Caine let out a rough laugh. "Maybe you should stop kicking your way into other people's homes and telling them what to do?"
"The Barcolans worship demons!" Sister Mercy said fiercely. "This island is a lawless pirates' nest!"
"That's a bit hyperbolic," Caine said wryly, still not bothering to open his eyes.
"It certainly is not! If anything, it's an understatement. They have been after you for weeks! How can you still defend them?" Sister Mercy retorted angrily.
"Because I know them. Sure, there's some assholes, but that's true everywhere. I don't have the right to put a boot on everyone's neck just because some of them piss me off." Caine said. "It ain't your right either."
"That's not what we do," Sister Victoria said, trying to get a word in.
"Tell that to the Barcolans," Caine countered.
"The Magistrate protects people! We bring law and peace, and drive out dark forces!" Mercy said angrily.
"Whether they like it or not," Caine said with a derisive snort.
"Yes!" Mercy said fiercely. "When we have to. The doctor doesn't consider how a boil feels before lancing it from the body!"
Caine opened his eyes and turned his head to give Mercy a baleful look, but before he could open his mouth, Janie stepped in between them. "This is going nowhere. Do you have the answers you need?"
"He just murdered a pirate lord and broke a peace we've worked for years to maintain!" Sister Mercy said angrily, refusing to back down.
"Technically it was a duel," Caine corrected.
"He just told you he was acting under orders from the Prelate," Jaine said sternly. "Take it up with her."
"And he was the one who challenged me," Caine said, holding up one swaying finger.
Mercy turned on him again, but Janie held up her hand. Surprisingly, Mercy paused.
"Caine?" Janie asked.
"Yeah?" he said, opening one eye and looking at her sidelong.
"You're goading them on purpose," Janie said gently. "Quiet."
Caine gave her a small smile and closed his eye again.
"This doesn't make sense!" Sister Mercy said, turning her anger to Janie. "Surely you can grasp why this is important to understand?!"
"Yes, but we do not have any more time to bicker," Janie said to the inquisitors in exasperation.

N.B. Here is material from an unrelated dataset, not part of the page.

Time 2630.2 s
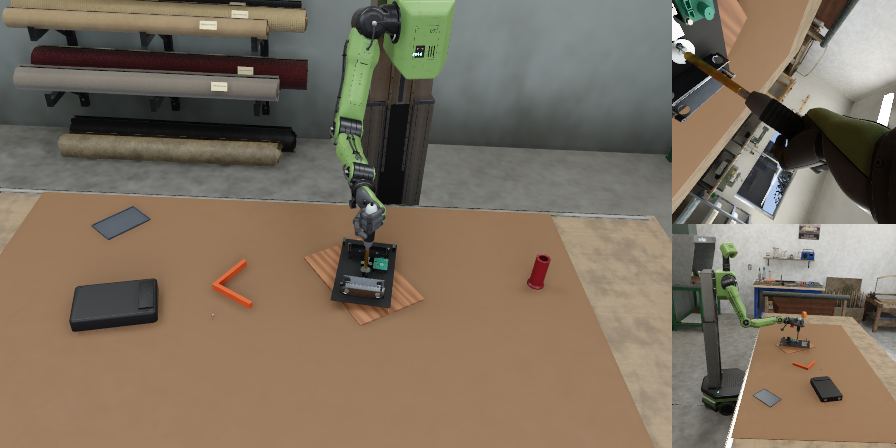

"So what happens next?" Tonya muttered against Caine's chest. She sounded exhausted.
A long silence followed. All eyes were on Caine. He looked like he was trying to sleep.
"Of course now he decides to keep his mouth shut," Sister Mercy muttered.
His lips twitched into a small smirk.
Victoria looked pained again. "Miss Castilian told him to be quiet."
"Amazing," Mercy said flatly. "He can be a disrespectful cad without uttering a word."
Janie rolled her eyes in exasperation. "And yet you still need his help. We all do. Can you heal him?" she asked Sister Mercy.